Der Unterricht war endlich beendet und somit gingen die Mädchen auf ihre Zimmer, damit sie gleich die Jungs am See treffen könnten. Stella macht dem aber einen Strich durch die Rechnung. „Was soll ich anziehen für Brandon? Das orangene Sommerkleid oder doch lieber das weiße Chiffonkleid? Bloom!“ Layla schenkte Bloom einen mitleidigen Blick. Sie, sowie Tecna und Musa waren von diesen Fragen ausgenommen, da sie laut Stella nicht „zuverlässig“ in Modesachen seien. Und Flora war sowieso gerade mit ihren Pflanzen beschäftigt. „Stella, du siehst gut in allem aus. Nimm das, was du willst.“ Die Prinzessin der Sonne und des Mondes gab sich aber nicht mit der Antwort zufrieden. Bis diese was erwidern konnte, kam die Fee der Pflanzen hervor mit einem gelben Wickelkleid aus Stellas Kleiderschrank. Nachdem die Blondhaarige sich endlich damit zufrieden gab, gingen sie zügig los.

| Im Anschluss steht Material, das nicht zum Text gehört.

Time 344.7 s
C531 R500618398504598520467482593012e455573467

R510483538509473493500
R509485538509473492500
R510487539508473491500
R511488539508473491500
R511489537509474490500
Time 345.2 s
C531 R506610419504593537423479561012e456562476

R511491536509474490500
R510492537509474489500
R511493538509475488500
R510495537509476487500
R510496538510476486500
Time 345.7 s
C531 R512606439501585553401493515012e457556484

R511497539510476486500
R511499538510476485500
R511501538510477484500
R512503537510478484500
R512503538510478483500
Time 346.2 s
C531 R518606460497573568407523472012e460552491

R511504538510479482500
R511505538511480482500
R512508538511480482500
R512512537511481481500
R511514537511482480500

„Bloom!“ Sky rannte beinahe auf seine Freundin zu und schloss sie in seine Arme. Es war ein schönes Szenario, wenn hinter seiner Überschwänglichkeit nicht ein bestimmter Grund vorhanden wäre: die Sorge. Die Sorge, dass sie in jedem Moment wieder entführt werden könnte. Die Angst, dass sie doch nicht sicher ist, schliesslich ist es noch nicht lange her. Er küsste sie noch kurz und würde weitermachen, wenn die anderen nicht gerade dabei wären alles auszupacken. „Hast du meinen letzten Brief eigentlich empfangen, Flora? Oder war ich zu spät?“, fragte Helia, der sensible Poet und Freund der Pflanzenfee. „Ja. Ich habe mich sehr gefreut, Helia.“, antwortete sie, den letzten Teil beinahe flüsternd an ihn gerichtet.

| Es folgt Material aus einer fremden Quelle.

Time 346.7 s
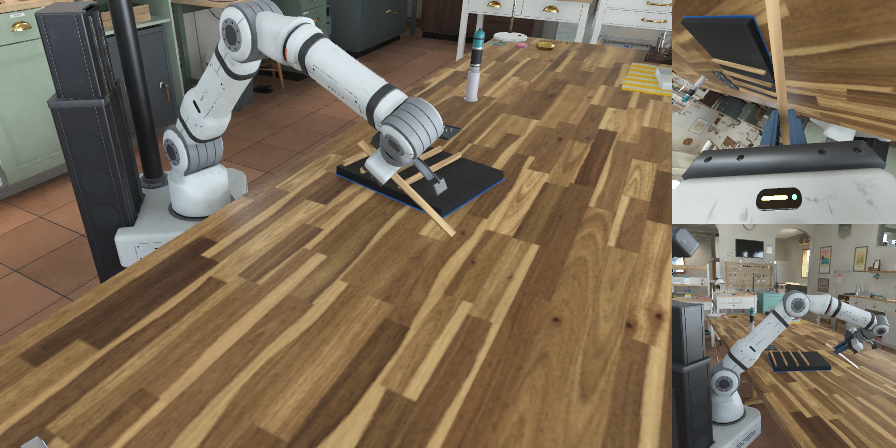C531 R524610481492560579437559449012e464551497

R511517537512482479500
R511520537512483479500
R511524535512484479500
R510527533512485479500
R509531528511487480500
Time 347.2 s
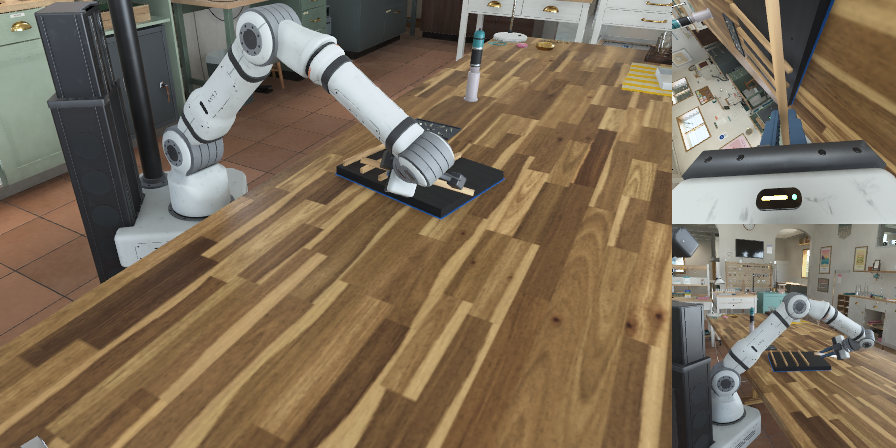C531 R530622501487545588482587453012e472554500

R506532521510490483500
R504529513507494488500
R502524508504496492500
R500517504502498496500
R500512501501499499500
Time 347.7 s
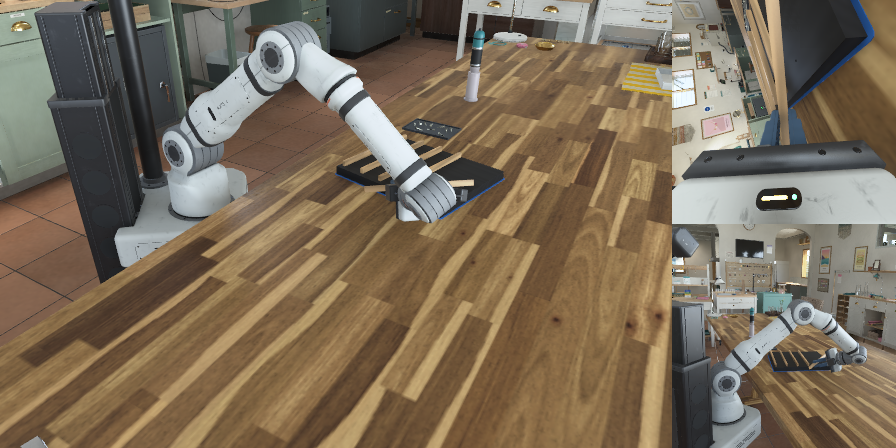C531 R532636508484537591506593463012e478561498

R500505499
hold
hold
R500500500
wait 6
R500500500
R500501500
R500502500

Bloom war gerade dabei, die leeren Boxen wieder einzupacken, als Sky sie leicht anstupst:„Hey. Wir haben eigentlich noch gar nicht persönlich gesprochen.“ Die Rothaarige wusste, was er meinte und stand mit ihm gemeinsam auf. Sie liefen ein kleines Stück, bis sie bei einem großen Baum halten. „Ich weiß du bist sauer auf mich. Und ich vertraue dir, du bist schon 17 ich weiß, aber ich habe trotzdem Angst nach den Geschehnissen vom letzten Schuljahr.“ Es breitet sich ein schweres Gefühl in der Magengrube des Mädchens aus. Sky hat sich nach der Entführung verändert. Er wurde überfürsorglich, was sie eigentlich wertschätzt, jedoch nicht, wenn der eigene Freund gefühlt jeden Schritt überwacht und in den Ferien jeden Tag nachfragt ob man Albträume hatte oder Schlimmeres. Somit wurde sie ununterbrochen daran erinnert, was ihr widerfahren ist, obwohl sie versucht dies zu verdrängen.

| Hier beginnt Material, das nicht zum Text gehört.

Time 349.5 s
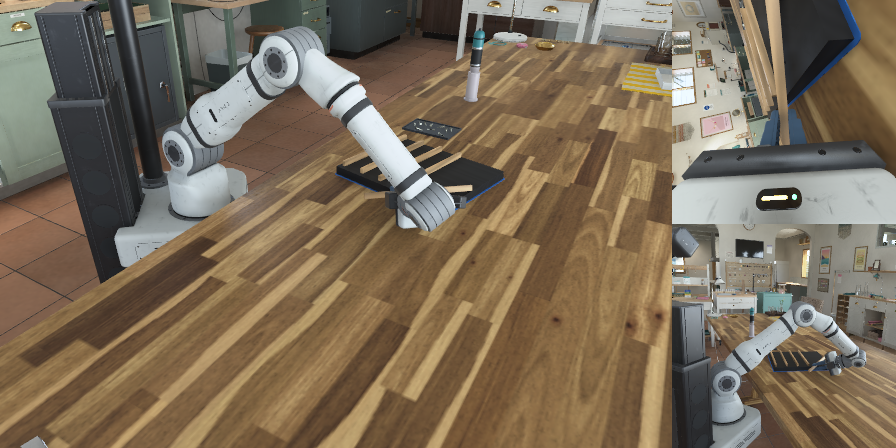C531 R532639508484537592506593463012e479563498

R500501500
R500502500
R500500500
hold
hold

„Sky. Er ist nicht mehr da und es herrscht gar keine Gefahr, das weißt du doch. Und mir geht es gut.“ „Du lügst.“ Verblüfft von dieser Behauptung wusste sie nicht was sie sagen sollte. Woher sollte er denn wissen, wie es ihr geht? Okay, sie hatte Albträume. Ja, manchmal bekam sie sogar Panikattacken. Aber verdammt nochmal, es machte nichts besser, wenn man ständig damit konfrontiert wurde!